レースは14時開始、20時終了予定で、1kmの周回コースを6時間走り続けることになる。コースは緩やかな上りとジグザグの下り。
コースは約20cmの積雪で、コース設定時にスタッフに踏み固められ、また先頭集団にも踏み固められているはずだと思っていたが、ズボズボと足がはまってしまい、とにかく走りづらい、というか歩きづらい。
上りで息が上がると、グラシエゴーグルが曇り、コースが見えづらくなり、足がズボズボはまるわ、倒れるわ、とにかく雪上を走ることが初めてなので戸惑いを隠せなかった。
グラシエゴーグル、使えねえな。
と、周回を戻ってきたところで、今度はスキーゴーグルに変えてみた。おっ!視界が広がった!と喜んだのも束の間、やはり息が上がるとスキーゴーグルが曇ってコースが見えづらくなるのだ。
ゴーグルいらね!と外して走ろうとすると、スタッフに注意される。目が雪の反射で焼けてしまうからである。これはブリーフィングの際に、日焼けと同じくらいに散々注意されたことでもある。
とにかく視界不良の状態で走るもんだから、フラついたり、雪に足がズボズボはまったりと、距離が稼げないこと、そして他の選手から周回遅れでどんどん抜かされることに焦り始めます。

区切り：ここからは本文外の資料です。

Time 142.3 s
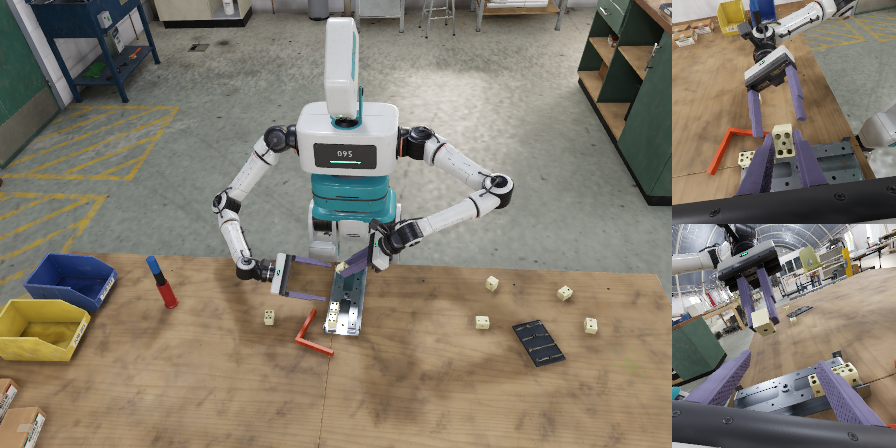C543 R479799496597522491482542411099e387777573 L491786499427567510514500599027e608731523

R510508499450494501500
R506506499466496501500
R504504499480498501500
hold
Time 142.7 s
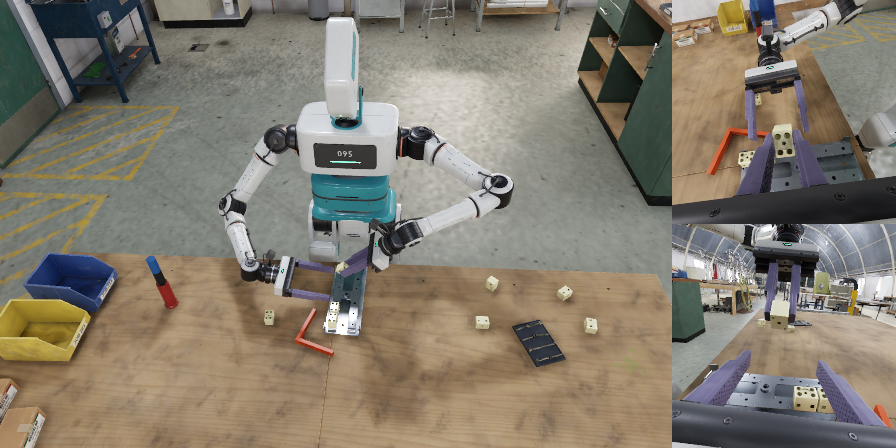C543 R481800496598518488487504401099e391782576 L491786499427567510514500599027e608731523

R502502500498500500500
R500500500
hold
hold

そして、気のせいか、なんか地面が揺れている気がするんですけど?!?!
ジグザグの下りで僅かな地面の揺れを感じて、他の選手やスタッフに、
「なんか地面揺れてません?」
って聞いてみるも、そうかなぁ?って反応である。
しかも、だんだん雪が激しく降ってくるし、風も強く吹き付けてくる。うわぁ、南極きっついわ。これがあと6日間も続くってこと?周回コースをぐるぐる回りながら、だんだん気弱になってくる。
更に、踏み固められたコースが今度はアイスバーンっぽい状態になり、特に下りなんかは滑りまくりで怖いんだけど・・・。これは危ないということで、軽アイゼンを装着して走るように指示が出る。
うぉっ、これむっちゃ使えるじゃん!
Kathoola製のマイクロスパイク、大会指定の軽アイゼンで国内で見つけることは難しく、アメリカからわざわざ取り寄せた代物である。以降、この軽アイゼンが雪上ランで大活躍するのである。
と、レース始まってから4時間後、周回を戻ってきたところで、
「今日はここまで、ドロップバッグからダウンジャケット出して、温まって。」
と言われる。
時計は18時を指している。
あれ?20時までではなかったの?
なんか知らんがラッキー!と速攻でコースを離脱し、そそくさとゴムボートに乗る支度を始める。退却の準備だけは速い。
その日の晩のブリーフィングで、天候不良のため、船長から船へ帰還するように指示が出たため、18時でレース終了となったという説明がなされた。
この日のガーミンの記録がこちら。
1km23分のペースという記録が、雪上で苦戦した様子を物語っている。また、地面が揺れた気がしたというのは間違いではなかった。ガーミンの記録では海の上を走っていることになっている。要は氷の上を走っていたからなんだな!
船に戻ってシャワーを浴びようとした時、シェルの下に来ていた衣服がぐっちょり濡れていた。これは着込みすぎだったんだなと、翌日はレイヤリングを変えようと思った。
はぁぁぁ、ほんと先が思いやられるぜ。